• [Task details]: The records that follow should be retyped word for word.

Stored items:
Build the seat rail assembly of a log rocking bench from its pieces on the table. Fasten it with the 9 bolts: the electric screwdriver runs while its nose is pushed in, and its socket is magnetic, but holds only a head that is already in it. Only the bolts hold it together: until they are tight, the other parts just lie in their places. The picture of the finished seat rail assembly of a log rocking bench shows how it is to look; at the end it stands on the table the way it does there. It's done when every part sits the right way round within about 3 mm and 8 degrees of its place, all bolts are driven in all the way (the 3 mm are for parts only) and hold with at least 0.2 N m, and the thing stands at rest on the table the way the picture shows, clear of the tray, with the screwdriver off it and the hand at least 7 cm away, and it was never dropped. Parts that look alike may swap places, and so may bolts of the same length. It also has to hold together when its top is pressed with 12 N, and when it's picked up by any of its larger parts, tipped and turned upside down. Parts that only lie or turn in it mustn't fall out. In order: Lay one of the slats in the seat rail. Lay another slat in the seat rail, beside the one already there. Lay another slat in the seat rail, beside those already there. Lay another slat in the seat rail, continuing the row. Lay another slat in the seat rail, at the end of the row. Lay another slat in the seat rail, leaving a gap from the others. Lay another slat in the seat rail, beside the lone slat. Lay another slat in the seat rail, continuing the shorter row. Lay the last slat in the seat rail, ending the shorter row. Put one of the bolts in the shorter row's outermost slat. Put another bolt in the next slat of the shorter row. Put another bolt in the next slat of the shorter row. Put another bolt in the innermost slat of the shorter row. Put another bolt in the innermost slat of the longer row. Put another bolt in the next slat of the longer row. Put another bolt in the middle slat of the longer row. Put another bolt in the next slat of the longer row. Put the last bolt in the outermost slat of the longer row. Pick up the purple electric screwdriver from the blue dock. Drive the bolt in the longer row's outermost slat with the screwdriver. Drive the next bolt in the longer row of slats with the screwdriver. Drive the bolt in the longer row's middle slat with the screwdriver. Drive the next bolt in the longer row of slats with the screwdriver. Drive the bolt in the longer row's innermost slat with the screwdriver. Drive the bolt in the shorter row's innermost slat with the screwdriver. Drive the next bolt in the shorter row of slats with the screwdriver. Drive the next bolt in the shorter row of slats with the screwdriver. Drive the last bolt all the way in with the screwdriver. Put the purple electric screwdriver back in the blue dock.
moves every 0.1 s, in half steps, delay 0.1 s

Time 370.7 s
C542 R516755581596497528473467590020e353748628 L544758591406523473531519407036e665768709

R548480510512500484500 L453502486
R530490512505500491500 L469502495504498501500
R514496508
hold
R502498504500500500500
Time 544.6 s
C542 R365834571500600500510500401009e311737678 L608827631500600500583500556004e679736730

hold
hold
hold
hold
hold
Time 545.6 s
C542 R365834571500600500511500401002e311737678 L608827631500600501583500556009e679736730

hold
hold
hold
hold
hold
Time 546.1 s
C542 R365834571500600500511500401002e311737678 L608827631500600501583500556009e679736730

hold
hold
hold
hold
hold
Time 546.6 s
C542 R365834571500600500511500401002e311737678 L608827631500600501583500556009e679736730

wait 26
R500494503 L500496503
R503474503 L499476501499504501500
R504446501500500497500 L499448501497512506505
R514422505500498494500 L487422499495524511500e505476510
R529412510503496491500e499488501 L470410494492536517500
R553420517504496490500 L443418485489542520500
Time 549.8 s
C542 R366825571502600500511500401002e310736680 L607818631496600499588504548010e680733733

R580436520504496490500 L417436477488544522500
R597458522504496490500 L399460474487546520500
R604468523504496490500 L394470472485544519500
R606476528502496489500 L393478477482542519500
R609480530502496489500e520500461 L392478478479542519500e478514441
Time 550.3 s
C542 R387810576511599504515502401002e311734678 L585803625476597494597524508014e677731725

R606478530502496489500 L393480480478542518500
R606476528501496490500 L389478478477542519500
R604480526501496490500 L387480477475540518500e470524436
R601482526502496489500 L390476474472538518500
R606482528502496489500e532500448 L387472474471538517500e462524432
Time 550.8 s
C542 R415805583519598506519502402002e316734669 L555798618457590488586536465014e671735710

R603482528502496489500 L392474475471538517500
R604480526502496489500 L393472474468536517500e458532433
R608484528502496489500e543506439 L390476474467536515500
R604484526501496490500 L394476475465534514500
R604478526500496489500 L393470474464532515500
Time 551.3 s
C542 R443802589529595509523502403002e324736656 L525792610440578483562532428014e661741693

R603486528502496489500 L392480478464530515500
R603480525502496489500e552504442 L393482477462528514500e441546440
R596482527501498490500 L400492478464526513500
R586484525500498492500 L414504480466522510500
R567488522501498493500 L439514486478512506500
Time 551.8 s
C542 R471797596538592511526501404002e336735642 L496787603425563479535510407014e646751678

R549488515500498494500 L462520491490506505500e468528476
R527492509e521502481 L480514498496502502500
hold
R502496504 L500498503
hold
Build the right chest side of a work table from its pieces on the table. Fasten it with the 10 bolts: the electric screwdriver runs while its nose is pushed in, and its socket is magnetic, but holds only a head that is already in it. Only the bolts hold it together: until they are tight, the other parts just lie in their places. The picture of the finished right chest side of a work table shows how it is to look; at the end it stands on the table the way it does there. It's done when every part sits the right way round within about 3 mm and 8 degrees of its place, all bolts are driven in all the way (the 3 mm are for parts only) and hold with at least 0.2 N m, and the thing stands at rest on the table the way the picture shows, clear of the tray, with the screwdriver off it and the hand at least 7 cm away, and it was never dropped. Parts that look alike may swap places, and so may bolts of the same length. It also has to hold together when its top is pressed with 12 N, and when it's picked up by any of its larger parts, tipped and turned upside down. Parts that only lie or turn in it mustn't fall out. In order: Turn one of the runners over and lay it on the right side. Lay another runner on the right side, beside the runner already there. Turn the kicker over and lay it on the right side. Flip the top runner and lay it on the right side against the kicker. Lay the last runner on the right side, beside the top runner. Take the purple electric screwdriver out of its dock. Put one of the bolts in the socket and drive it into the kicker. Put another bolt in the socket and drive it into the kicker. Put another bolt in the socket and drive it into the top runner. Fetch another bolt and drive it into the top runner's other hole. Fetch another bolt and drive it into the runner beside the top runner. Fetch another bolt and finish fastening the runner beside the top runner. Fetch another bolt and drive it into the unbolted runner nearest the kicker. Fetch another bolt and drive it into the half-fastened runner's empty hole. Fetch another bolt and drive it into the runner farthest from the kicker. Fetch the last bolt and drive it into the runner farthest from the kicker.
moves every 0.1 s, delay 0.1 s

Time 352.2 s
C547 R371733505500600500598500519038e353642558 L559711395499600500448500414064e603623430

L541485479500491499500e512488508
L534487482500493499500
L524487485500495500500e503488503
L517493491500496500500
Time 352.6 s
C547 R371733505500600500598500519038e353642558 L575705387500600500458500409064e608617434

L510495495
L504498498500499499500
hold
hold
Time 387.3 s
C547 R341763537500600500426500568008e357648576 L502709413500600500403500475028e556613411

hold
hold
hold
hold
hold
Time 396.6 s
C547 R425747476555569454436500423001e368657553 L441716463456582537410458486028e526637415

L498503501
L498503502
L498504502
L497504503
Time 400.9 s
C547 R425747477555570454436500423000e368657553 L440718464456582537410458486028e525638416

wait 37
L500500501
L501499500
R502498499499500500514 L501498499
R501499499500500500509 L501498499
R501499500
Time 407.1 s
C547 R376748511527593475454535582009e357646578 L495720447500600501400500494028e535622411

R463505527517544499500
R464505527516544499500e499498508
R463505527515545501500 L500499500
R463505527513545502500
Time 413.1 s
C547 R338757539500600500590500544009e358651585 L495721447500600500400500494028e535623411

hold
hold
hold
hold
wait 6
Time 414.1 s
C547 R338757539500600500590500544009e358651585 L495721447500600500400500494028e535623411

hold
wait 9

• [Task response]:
Build the seat rail assembly of a log rocking bench from its pieces on the table. Fasten it with the 9 bolts: the electric screwdriver runs while its nose is pushed in, and its socket is magnetic, but holds only a head that is already in it. Only the bolts hold it together: until they are tight, the other parts just lie in their places. The picture of the finished seat rail assembly of a log rocking bench shows how it is to look; at the end it stands on the table the way it does there. It's done when every part sits the right way round within about 3 mm and 8 degrees of its place, all bolts are driven in all the way (the 3 mm are for parts only) and hold with at least 0.2 N m, and the thing stands at rest on the table the way the picture shows, clear of the tray, with the screwdriver off it and the hand at least 7 cm away, and it was never dropped. Parts that look alike may swap places, and so may bolts of the same length. It also has to hold together when its top is pressed with 12 N, and when it's picked up by any of its larger parts, tipped and turned upside down. Parts that only lie or turn in it mustn't fall out. In order: Lay one of the slats in the seat rail. Lay another slat in the seat rail, beside the one already there. Lay another slat in the seat rail, beside those already there. Lay another slat in the seat rail, continuing the row. Lay another slat in the seat rail, at the end of the row. Lay another slat in the seat rail, leaving a gap from the others. Lay another slat in the seat rail, beside the lone slat. Lay another slat in the seat rail, continuing the shorter row. Lay the last slat in the seat rail, ending the shorter row. Put one of the bolts in the shorter row's outermost slat. Put another bolt in the next slat of the shorter row. Put another bolt in the next slat of the shorter row. Put another bolt in the innermost slat of the shorter row. Put another bolt in the innermost slat of the longer row. Put another bolt in the next slat of the longer row. Put another bolt in the middle slat of the longer row. Put another bolt in the next slat of the longer row. Put the last bolt in the outermost slat of the longer row. Pick up the purple electric screwdriver from the blue dock. Drive the bolt in the longer row's outermost slat with the screwdriver. Drive the next bolt in the longer row of slats with the screwdriver. Drive the bolt in the longer row's middle slat with the screwdriver. Drive the next bolt in the longer row of slats with the screwdriver. Drive the bolt in the longer row's innermost slat with the screwdriver. Drive the bolt in the shorter row's innermost slat with the screwdriver. Drive the next bolt in the shorter row of slats with the screwdriver. Drive the next bolt in the shorter row of slats with the screwdriver. Drive the last bolt all the way in with the screwdriver. Put the purple electric screwdriver back in the blue dock.
moves every 0.1 s, in half steps, delay 0.1 s

Time 370.7 s
C542 R516755581596497528473467590020e353748628 L544758591406523473531519407036e665768709

R548480510512500484500 L453502486
R530490512505500491500 L469502495504498501500
R514496508
hold
R502498504500500500500
Time 544.6 s
C542 R365834571500600500510500401009e311737678 L608827631500600500583500556004e679736730

hold
hold
hold
hold
hold
Time 545.6 s
C542 R365834571500600500511500401002e311737678 L608827631500600501583500556009e679736730

hold
hold
hold
hold
hold
Time 546.1 s
C542 R365834571500600500511500401002e311737678 L608827631500600501583500556009e679736730

hold
hold
hold
hold
hold
Time 546.6 s
C542 R365834571500600500511500401002e311737678 L608827631500600501583500556009e679736730

wait 26
R500494503 L500496503
R503474503 L499476501499504501500
R504446501500500497500 L499448501497512506505
R514422505500498494500 L487422499495524511500e505476510
R529412510503496491500e499488501 L470410494492536517500
R553420517504496490500 L443418485489542520500
Time 549.8 s
C542 R366825571502600500511500401002e310736680 L607818631496600499588504548010e680733733

R580436520504496490500 L417436477488544522500
R597458522504496490500 L399460474487546520500
R604468523504496490500 L394470472485544519500
R606476528502496489500 L393478477482542519500
R609480530502496489500e520500461 L392478478479542519500e478514441
Time 550.3 s
C542 R387810576511599504515502401002e311734678 L585803625476597494597524508014e677731725

R606478530502496489500 L393480480478542518500
R606476528501496490500 L389478478477542519500
R604480526501496490500 L387480477475540518500e470524436
R601482526502496489500 L390476474472538518500
R606482528502496489500e532500448 L387472474471538517500e462524432
Time 550.8 s
C542 R415805583519598506519502402002e316734669 L555798618457590488586536465014e671735710

R603482528502496489500 L392474475471538517500
R604480526502496489500 L393472474468536517500e458532433
R608484528502496489500e543506439 L390476474467536515500
R604484526501496490500 L394476475465534514500
R604478526500496489500 L393470474464532515500
Time 551.3 s
C542 R443802589529595509523502403002e324736656 L525792610440578483562532428014e661741693

R603486528502496489500 L392480478464530515500
R603480525502496489500e552504442 L393482477462528514500e441546440
R596482527501498490500 L400492478464526513500
R586484525500498492500 L414504480466522510500
R567488522501498493500 L439514486478512506500
Time 551.8 s
C542 R471797596538592511526501404002e336735642 L496787603425563479535510407014e646751678

R549488515500498494500 L462520491490506505500e468528476
R527492509e521502481 L480514498496502502500
hold
R502496504 L500498503
hold
Build the right chest side of a work table from its pieces on the table. Fasten it with the 10 bolts: the electric screwdriver runs while its nose is pushed in, and its socket is magnetic, but holds only a head that is already in it. Only the bolts hold it together: until they are tight, the other parts just lie in their places. The picture of the finished right chest side of a work table shows how it is to look; at the end it stands on the table the way it does there. It's done when every part sits the right way round within about 3 mm and 8 degrees of its place, all bolts are driven in all the way (the 3 mm are for parts only) and hold with at least 0.2 N m, and the thing stands at rest on the table the way the picture shows, clear of the tray, with the screwdriver off it and the hand at least 7 cm away, and it was never dropped. Parts that look alike may swap places, and so may bolts of the same length. It also has to hold together when its top is pressed with 12 N, and when it's picked up by any of its larger parts, tipped and turned upside down. Parts that only lie or turn in it mustn't fall out. In order: Turn one of the runners over and lay it on the right side. Lay another runner on the right side, beside the runner already there. Turn the kicker over and lay it on the right side. Flip the top runner and lay it on the right side against the kicker. Lay the last runner on the right side, beside the top runner. Take the purple electric screwdriver out of its dock. Put one of the bolts in the socket and drive it into the kicker. Put another bolt in the socket and drive it into the kicker. Put another bolt in the socket and drive it into the top runner. Fetch another bolt and drive it into the top runner's other hole. Fetch another bolt and drive it into the runner beside the top runner. Fetch another bolt and finish fastening the runner beside the top runner. Fetch another bolt and drive it into the unbolted runner nearest the kicker. Fetch another bolt and drive it into the half-fastened runner's empty hole. Fetch another bolt and drive it into the runner farthest from the kicker. Fetch the last bolt and drive it into the runner farthest from the kicker.
moves every 0.1 s, delay 0.1 s

Time 352.2 s
C547 R371733505500600500598500519038e353642558 L559711395499600500448500414064e603623430

L541485479500491499500e512488508
L534487482500493499500
L524487485500495500500e503488503
L517493491500496500500
Time 352.6 s
C547 R371733505500600500598500519038e353642558 L575705387500600500458500409064e608617434

L510495495
L504498498500499499500
hold
hold
Time 387.3 s
C547 R341763537500600500426500568008e357648576 L502709413500600500403500475028e556613411

hold
hold
hold
hold
hold
Time 396.6 s
C547 R425747476555569454436500423001e368657553 L441716463456582537410458486028e526637415

L498503501
L498503502
L498504502
L497504503
Time 400.9 s
C547 R425747477555570454436500423000e368657553 L440718464456582537410458486028e525638416

wait 37
L500500501
L501499500
R502498499499500500514 L501498499
R501499499500500500509 L501498499
R501499500
Time 407.1 s
C547 R376748511527593475454535582009e357646578 L495720447500600501400500494028e535622411

R463505527517544499500
R464505527516544499500e499498508
R463505527515545501500 L500499500
R463505527513545502500
Time 413.1 s
C547 R338757539500600500590500544009e358651585 L495721447500600500400500494028e535623411

hold
hold
hold
hold
wait 6
Time 414.1 s
C547 R338757539500600500590500544009e358651585 L495721447500600500400500494028e535623411

hold
wait 9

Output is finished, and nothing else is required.